In my Android app I want to have an input field with autocomplete. The number of items will be about 300000. The best solution seems to be to put the items into a file (on sdcard), one item per line, each line would have the same number of characters so that I can seek to specific line number. If the user enters something in the text field, I would binary search (via RandomAccessFile) the file and show suggestions.
I want the autocomplete to be super fast (ideally under 100ms but I guess it's impossible), what optimizations I can do?
I will convert the users input to lowercase english characters (a-z) with spaces. So 'A/b' would be converted to 'a b' and then searched.
I now realized I need additional thing - to search for word-starting substrings.
What your looking for is called a TRIE
In computer science, a trie, or prefix tree, is an ordered tree data structure that is used to store an associative array where the keys are usually strings. Unlike a binary search tree, no node in the tree stores the key associated with that node; instead, its position in the tree shows what key it is associated with. All the descendants of a node have a common prefix of the string associated with that node, and the root is associated with the empty string. Values are normally not associated with every node, only with leaves and some inner nodes that correspond to keys of interest.
Why don't you just use a SQLite DB rather than a text file?
I don't think you can do anything better speed-wise than a portable database in your situation.
Trie is the obvious answer, and already mentioned, but additionally tr13 library might be what you are looking at. It is garbage collector friendly (single raw byte array or byte buffer), compact, and definitely fast enough for your case. Keys are typically UTF-8 strings although can be any byte sequences. Values likewise, although there is also alternative for variable-length ints (vints) used to get very compact String-to-int lookups (esp. for smallish set of ints).
One strategy could be to narrow the results using the
RandomAccessFile and Binary Search. Then, once the possible entries is small enough, load that portion into memory, and do an in memory search.
This will improve performance, because as people type you can quickly search the same portion of the file that you have loaded in memory.
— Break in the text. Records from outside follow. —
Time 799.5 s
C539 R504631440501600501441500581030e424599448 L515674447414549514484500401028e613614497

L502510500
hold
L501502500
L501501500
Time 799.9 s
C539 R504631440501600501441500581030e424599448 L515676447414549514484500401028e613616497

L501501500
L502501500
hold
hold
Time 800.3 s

check this out http://en.wikipedia.org/wiki/Binary_search_algorithm
in a sorted file you have a binary search worst case of O(log(n)) the next best thing would be some sort of hashmapping whic goes O(1) altough this is complicated for partial words and will produce a huge mapping table.
Preprocess your possibilities into a search tree ahead of time, instead of doing it at runtime.
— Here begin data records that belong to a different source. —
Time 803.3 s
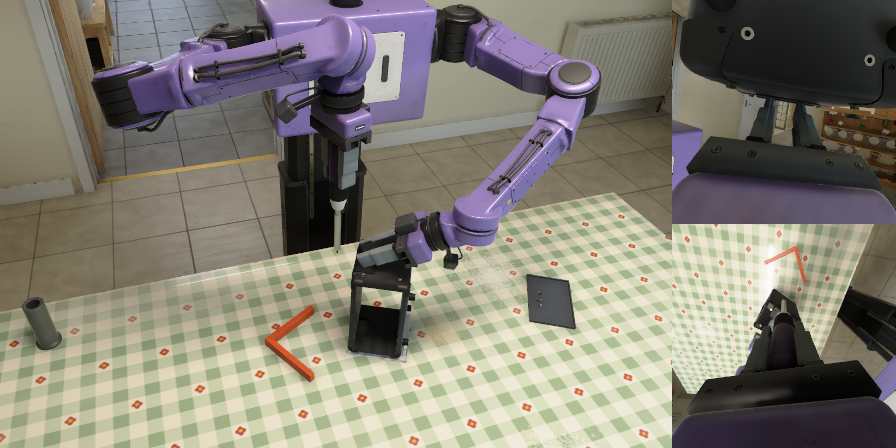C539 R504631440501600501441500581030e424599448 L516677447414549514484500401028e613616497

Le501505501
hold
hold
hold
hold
A major problem with one-word-per-line storage is that there is no random access for lines in constant time (accessing line X consists in counting X newline characters from the beginning of the file) so your binary search would suffer.
What you need in this specific (auto-complete) situation is a Prefix Tree or a variation of it (combining several nodes into one, or turning sub-trees smaller than a certain size into plain old sorted list of words).
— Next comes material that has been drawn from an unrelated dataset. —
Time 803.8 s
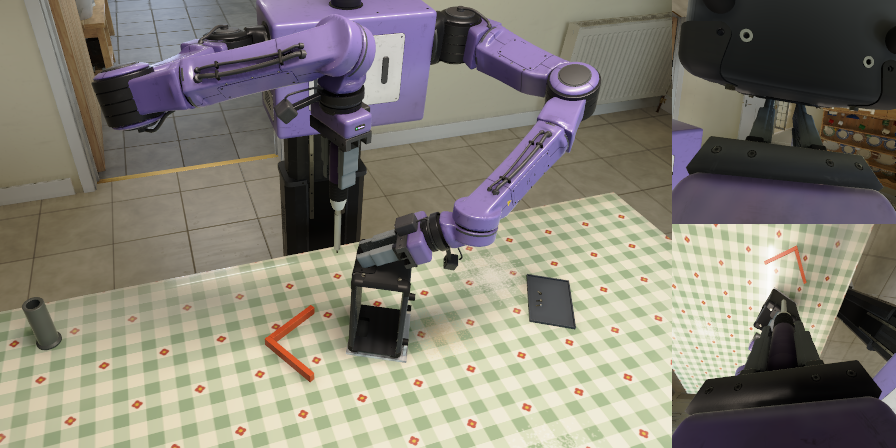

100ms is plenty of time. The biggest worry would be the display updates, I'd think.
If you're wanting to avoid an actual database, this is easy enough to do with a simple index file in addition to your main file.
You could store the first N bytes (4 maybe?) of the string and a file offset into the main file in a index every 32 records or so, and binary search across that. You could then linearly search through up to 32 records after a binary search got you pretty close.
You can tune the index frequency from 32 records to whatever makes sense given your average string length and the size of a single read on your media. If you had 512 byte filesystem reads, and 8 byte average strings, then you'd do an index every 64 records, etc. There's not much point in having more than one index record per minimum disk read size.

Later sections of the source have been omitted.